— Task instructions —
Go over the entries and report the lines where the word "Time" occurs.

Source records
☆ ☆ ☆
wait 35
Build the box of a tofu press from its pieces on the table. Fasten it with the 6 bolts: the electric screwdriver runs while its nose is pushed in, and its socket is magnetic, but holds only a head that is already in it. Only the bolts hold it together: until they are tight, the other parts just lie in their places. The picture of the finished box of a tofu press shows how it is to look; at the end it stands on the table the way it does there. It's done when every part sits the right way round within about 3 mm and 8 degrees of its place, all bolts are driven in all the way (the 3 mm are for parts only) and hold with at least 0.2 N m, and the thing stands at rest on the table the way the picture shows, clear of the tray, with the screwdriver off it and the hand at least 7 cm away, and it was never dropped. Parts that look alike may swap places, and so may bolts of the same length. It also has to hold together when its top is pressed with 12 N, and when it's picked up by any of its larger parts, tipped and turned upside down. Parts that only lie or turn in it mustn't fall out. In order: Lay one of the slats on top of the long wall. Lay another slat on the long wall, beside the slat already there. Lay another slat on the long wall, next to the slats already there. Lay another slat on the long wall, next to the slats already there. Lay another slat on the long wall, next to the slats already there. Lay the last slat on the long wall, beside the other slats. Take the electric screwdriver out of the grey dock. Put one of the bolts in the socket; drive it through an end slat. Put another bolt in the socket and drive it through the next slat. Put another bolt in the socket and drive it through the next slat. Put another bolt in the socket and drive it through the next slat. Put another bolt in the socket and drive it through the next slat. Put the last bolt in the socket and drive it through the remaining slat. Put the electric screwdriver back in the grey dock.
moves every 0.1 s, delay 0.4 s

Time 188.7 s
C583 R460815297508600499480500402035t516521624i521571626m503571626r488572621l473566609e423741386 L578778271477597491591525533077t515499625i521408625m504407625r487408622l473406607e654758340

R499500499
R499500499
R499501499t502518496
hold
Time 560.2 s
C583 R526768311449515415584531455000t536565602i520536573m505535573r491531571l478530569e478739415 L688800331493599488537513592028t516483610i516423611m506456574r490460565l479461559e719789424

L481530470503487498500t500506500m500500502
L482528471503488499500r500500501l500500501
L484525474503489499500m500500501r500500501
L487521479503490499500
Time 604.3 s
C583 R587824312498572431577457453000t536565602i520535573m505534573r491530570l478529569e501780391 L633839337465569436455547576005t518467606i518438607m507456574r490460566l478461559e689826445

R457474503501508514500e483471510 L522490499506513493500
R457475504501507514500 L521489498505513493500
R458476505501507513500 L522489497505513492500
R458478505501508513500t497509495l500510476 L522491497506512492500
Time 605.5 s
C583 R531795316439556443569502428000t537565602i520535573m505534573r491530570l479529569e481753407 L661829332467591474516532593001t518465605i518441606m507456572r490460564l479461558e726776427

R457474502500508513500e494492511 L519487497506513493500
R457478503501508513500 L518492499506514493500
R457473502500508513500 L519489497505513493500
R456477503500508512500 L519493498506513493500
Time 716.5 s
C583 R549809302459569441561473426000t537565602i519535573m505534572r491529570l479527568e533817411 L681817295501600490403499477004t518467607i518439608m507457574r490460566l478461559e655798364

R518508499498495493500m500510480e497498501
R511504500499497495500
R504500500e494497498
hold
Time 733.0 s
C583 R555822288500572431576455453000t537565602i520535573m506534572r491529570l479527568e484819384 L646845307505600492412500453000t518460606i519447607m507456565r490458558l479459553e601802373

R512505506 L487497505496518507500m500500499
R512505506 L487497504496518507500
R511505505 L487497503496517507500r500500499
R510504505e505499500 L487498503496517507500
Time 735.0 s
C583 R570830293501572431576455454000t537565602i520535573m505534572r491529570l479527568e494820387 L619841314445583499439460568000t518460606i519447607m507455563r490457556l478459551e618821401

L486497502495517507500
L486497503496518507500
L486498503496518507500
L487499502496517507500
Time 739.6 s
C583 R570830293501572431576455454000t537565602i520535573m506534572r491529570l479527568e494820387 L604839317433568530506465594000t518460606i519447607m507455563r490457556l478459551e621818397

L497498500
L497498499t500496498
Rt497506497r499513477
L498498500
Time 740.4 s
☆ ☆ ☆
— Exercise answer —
Time 188.7 s
Time 560.2 s
Time 604.3 s
Time 605.5 s
Time 716.5 s
Time 733.0 s
Time 735.0 s
Time 739.6 s
Time 740.4 s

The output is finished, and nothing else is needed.